The definition given by Hamilton follows the second of these options. It does mean, however, that we no longer get to speak of an interpretation $\cal I$ satisfying a formula, but we have to speak of $\cal I$ and a valuation $v$ satisfying a formula. The alternative is to include a valuation $v$ inside an interpretation, but we still end up having to say that $\cal I = (D,\dots,v)$ (where $\dots$ is everything else that is in the interpretation) satisfies $\forall x.\phi(x)$ if and only if every $\cal I' = (D,\dots,v')$ satisfies $\forall x.\phi(x)$, where $v'$ differs from $v'$ only on $x$. This amounts to the same thing, but with more syntax.

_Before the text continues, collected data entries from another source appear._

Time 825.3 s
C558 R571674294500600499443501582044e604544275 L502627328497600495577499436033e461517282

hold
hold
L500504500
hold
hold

Your proof is in pretty good shape as it is, I think. You could express some things a bit more rigorously, perhaps, but the intuition and general structure is correct. Since you're defining the domain to be $\mathbb{Z}$ and can reference mathematical functions in your semantic explanation, I think you can do something like the following. Since you are interpreting $P$ as the equality function on $\mathbb{Z}$ and $f$ as $+1$, I simply used equality in the following formula, and $s$ as the successor ($+1$) function.

Interpretation $\cal I$ and valuation $v$ satisfy $\forall x_1.\exists x_2.(x_1 = s(x_2))$ if and only if $\cal I$ and every 1-equivalent valuation $v'$ satisfy $\exists x_2.(x_1 = s(x_2))$. The interpretation $\cal I$ and valuation $v'$ satisfy $\exists x_2.(x_1 = s(x_2))$ if and only if there is some valuation $v''$ that is 2-equivalent to $v'$ such that $\cal I$ and $v''$ satisfy $x_1 = s(x_2)$.

Consider an arbitrary valuation $v$. Let $v'$ be an arbitary valuation that is 1-equivalent to $v$. Then let $n = v'(x_1)$. Let $v''$ be the valuation that agrees with $v'$ on every value except $x_2$, which it maps to $n-1$. Observe that $\cal I$ and $v''$ satisfy $x_1 = s(x_2)$. Then, since there is some valuation (viz., $v''$) that is 2-equivalent to $v'$ which, with $\cal I$, satisfies $x_1 = s(x_2)$, then $\cal I$ and $v'$ satisfy $\exists x_2.(x_1 = s(x_2))$. Then, since $v'$ is an arbitrary valuation 1-equivalent to $v$, every valuation 1-equivalent to $v$, with $\cal I$, satisfies $\exists x_2.(x_1 = s(x_2))$, so $\cal I$ and $v$ satisfy $\forall x_1.\exists x_2.(x_1 = s(x_2))$.